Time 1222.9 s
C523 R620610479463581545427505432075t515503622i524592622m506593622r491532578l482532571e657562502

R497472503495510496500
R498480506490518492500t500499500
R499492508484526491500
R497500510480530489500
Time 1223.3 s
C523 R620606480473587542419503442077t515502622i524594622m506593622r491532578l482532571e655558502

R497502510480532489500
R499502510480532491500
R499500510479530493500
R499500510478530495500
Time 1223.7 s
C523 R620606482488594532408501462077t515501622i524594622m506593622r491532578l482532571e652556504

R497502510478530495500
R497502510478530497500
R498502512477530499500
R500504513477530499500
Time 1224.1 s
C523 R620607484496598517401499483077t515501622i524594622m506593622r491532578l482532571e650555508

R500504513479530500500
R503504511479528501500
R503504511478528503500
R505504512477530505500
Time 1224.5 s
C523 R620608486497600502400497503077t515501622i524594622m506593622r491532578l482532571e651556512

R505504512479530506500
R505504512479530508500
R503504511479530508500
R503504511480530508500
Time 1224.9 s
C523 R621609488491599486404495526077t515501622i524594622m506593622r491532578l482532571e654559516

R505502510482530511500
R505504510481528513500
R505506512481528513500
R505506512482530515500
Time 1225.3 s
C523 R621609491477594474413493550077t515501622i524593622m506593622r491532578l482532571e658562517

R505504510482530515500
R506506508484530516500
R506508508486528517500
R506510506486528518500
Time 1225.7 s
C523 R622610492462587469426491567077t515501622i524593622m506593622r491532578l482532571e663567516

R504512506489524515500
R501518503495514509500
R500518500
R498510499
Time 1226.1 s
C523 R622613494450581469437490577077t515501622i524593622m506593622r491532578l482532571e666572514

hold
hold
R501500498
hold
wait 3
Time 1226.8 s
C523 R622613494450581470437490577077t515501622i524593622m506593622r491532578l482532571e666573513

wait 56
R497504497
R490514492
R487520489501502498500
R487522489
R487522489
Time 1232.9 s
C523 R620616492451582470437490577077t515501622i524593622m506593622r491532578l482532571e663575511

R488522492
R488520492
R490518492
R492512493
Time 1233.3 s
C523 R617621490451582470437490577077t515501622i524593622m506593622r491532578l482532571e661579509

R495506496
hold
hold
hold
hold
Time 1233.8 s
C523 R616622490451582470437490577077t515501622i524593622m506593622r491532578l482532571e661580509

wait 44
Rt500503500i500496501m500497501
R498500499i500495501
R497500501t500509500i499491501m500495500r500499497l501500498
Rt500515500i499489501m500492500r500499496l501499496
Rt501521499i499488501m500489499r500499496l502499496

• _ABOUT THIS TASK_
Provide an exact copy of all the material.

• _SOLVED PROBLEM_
Time 1222.9 s
C523 R620610479463581545427505432075t515503622i524592622m506593622r491532578l482532571e657562502

R497472503495510496500
R498480506490518492500t500499500
R499492508484526491500
R497500510480530489500
Time 1223.3 s
C523 R620606480473587542419503442077t515502622i524594622m506593622r491532578l482532571e655558502

R497502510480532489500
R499502510480532491500
R499500510479530493500
R499500510478530495500
Time 1223.7 s
C523 R620606482488594532408501462077t515501622i524594622m506593622r491532578l482532571e652556504

R497502510478530495500
R497502510478530497500
R498502512477530499500
R500504513477530499500
Time 1224.1 s
C523 R620607484496598517401499483077t515501622i524594622m506593622r491532578l482532571e650555508

R500504513479530500500
R503504511479528501500
R503504511478528503500
R505504512477530505500
Time 1224.5 s
C523 R620608486497600502400497503077t515501622i524594622m506593622r491532578l482532571e651556512

R505504512479530506500
R505504512479530508500
R503504511479530508500
R503504511480530508500
Time 1224.9 s
C523 R621609488491599486404495526077t515501622i524594622m506593622r491532578l482532571e654559516

R505502510482530511500
R505504510481528513500
R505506512481528513500
R505506512482530515500
Time 1225.3 s
C523 R621609491477594474413493550077t515501622i524593622m506593622r491532578l482532571e658562517

R505504510482530515500
R506506508484530516500
R506508508486528517500
R506510506486528518500
Time 1225.7 s
C523 R622610492462587469426491567077t515501622i524593622m506593622r491532578l482532571e663567516

R504512506489524515500
R501518503495514509500
R500518500
R498510499
Time 1226.1 s
C523 R622613494450581469437490577077t515501622i524593622m506593622r491532578l482532571e666572514

hold
hold
R501500498
hold
wait 3
Time 1226.8 s
C523 R622613494450581470437490577077t515501622i524593622m506593622r491532578l482532571e666573513

wait 56
R497504497
R490514492
R487520489501502498500
R487522489
R487522489
Time 1232.9 s
C523 R620616492451582470437490577077t515501622i524593622m506593622r491532578l482532571e663575511

R488522492
R488520492
R490518492
R492512493
Time 1233.3 s
C523 R617621490451582470437490577077t515501622i524593622m506593622r491532578l482532571e661579509

R495506496
hold
hold
hold
hold
Time 1233.8 s
C523 R616622490451582470437490577077t515501622i524593622m506593622r491532578l482532571e661580509

wait 44
Rt500503500i500496501m500497501
R498500499i500495501
R497500501t500509500i499491501m500495500r500499497l501500498
Rt500515500i499489501m500492500r500499496l501499496
Rt501521499i499488501m500489499r500499496l502499496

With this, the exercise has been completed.